There's no standard design to the magical beings in the movie, just as there weren't in "Fantastic Planet" or "Yellow Submarine." It's a polyglot, a potluck, and all the more playful for that reason. The opera singer Selma has aspects of the water-drinking bird and probably a half-dozen classic toys. There are creatures that look like they came out of a Miyazaki movie (including a spider-legged creature that could be a cousin of the soot creatures in "Spirited Away") and landscapes that might've been pieced together from overlapping pieces of carefully-cut construction paper. The story is mostly "these girls want to get back home," but there's a buried layer of secondary inferences and meanings that might not be noticed by young children, such as the theme of transforming grief into art (the author of the Sirocco books has modeled the character of Selma on her sister, and it seems as if it's her way of bringing her back, if you catch my meaning). It's a subtle movie in every way, even in its bold imagining of characters and landscapes.

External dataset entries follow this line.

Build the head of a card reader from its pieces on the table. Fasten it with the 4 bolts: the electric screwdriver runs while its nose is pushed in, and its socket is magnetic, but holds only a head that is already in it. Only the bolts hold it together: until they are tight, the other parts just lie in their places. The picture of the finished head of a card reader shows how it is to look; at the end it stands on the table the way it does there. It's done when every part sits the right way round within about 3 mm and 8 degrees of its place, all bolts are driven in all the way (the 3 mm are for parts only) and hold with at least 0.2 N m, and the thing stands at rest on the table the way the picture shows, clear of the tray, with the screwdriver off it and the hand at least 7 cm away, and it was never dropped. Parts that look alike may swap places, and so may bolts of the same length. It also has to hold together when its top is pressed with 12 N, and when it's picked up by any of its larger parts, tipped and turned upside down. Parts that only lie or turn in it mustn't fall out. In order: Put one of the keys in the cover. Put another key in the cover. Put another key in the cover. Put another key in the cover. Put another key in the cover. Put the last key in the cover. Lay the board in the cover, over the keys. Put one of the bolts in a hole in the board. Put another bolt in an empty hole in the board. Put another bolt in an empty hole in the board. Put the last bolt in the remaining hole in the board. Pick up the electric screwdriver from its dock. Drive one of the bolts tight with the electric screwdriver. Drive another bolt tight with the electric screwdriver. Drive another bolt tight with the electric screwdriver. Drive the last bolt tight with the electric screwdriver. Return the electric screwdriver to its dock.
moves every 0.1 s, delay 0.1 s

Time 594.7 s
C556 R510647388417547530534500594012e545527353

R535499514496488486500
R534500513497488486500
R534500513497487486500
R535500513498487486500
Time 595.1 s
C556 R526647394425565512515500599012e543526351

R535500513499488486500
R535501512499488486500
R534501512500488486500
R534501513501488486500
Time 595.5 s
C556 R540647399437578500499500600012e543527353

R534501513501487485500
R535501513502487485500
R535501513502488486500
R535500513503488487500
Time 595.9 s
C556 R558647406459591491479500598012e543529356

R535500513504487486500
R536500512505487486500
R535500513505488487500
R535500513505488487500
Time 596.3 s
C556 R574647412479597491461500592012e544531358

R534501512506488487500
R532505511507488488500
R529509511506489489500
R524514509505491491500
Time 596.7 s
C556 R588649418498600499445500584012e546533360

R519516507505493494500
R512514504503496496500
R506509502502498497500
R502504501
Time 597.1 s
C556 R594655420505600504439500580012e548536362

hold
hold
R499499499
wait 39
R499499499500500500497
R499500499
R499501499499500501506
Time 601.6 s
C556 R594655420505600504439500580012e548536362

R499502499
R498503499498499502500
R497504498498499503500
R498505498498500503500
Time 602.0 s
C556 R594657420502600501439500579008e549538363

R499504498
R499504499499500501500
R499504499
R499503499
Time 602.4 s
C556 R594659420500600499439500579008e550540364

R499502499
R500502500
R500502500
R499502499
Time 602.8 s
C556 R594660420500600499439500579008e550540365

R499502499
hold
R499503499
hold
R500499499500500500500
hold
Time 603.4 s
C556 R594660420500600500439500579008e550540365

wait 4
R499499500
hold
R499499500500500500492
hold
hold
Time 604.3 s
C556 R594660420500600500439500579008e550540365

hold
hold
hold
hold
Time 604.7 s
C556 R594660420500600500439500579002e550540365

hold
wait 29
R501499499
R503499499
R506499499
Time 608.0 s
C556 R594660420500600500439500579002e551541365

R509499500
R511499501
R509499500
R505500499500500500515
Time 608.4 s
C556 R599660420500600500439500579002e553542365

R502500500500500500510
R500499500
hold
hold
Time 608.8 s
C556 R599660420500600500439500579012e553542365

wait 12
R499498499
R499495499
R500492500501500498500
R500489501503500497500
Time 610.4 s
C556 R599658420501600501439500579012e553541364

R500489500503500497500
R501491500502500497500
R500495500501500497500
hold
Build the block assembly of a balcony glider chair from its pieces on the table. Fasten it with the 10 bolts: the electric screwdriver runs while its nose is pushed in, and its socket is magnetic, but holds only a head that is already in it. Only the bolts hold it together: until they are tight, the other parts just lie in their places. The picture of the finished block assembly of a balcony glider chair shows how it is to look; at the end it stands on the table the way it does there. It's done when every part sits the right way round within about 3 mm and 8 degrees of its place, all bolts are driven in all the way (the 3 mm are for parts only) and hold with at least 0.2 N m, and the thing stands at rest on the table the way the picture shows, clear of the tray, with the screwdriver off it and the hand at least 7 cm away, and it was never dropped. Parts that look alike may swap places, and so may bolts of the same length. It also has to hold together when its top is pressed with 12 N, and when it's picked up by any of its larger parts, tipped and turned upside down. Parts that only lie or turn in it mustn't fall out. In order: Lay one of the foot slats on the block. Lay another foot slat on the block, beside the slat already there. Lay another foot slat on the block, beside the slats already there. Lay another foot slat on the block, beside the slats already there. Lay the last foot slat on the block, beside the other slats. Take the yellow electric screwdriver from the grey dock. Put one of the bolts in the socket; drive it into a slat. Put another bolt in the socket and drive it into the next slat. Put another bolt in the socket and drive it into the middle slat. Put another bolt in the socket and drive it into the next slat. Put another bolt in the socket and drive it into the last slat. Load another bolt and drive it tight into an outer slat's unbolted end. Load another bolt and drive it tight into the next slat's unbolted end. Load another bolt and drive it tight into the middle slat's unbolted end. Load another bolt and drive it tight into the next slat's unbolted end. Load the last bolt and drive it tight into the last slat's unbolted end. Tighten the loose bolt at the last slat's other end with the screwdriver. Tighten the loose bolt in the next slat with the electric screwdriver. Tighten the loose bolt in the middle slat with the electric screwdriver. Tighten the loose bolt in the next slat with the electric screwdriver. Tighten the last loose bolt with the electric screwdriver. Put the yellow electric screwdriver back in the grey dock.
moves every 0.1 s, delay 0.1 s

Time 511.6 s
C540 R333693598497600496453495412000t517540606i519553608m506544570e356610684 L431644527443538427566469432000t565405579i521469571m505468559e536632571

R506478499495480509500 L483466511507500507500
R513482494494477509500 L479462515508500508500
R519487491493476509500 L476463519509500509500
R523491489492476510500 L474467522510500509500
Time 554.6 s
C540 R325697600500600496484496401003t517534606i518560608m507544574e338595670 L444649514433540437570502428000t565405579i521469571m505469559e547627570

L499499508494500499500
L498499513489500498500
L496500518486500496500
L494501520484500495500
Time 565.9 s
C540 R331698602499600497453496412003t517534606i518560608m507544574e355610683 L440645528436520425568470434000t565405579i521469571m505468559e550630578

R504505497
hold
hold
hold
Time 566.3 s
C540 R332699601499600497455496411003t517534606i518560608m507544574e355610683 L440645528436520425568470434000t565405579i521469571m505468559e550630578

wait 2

We've gotten used to thinking that animation must be made within a very narrow bandwidth of style to be considered commercially releasable: you know, the "three-dimensional" kind of animation that either tends towards photorealism (and what's the point of that, honestly?) or that makes all of its characters look kind of like bobblehead dolls or Funko Pop characters, with oversized heads and sped-up limbs and overdone facial expressions (the "DreamWorks face" is the worst) and tops it all off with a soundtrack of overly familiar pop songs, often deployed in the most crushingly literal manner. A phrase that came to mind about halfway through "Sirocco" was "mental palate cleanser." It clears out all the preconceptions that corporate animation has encrusted upon the moviegoing imagination and turns it loose to fly again.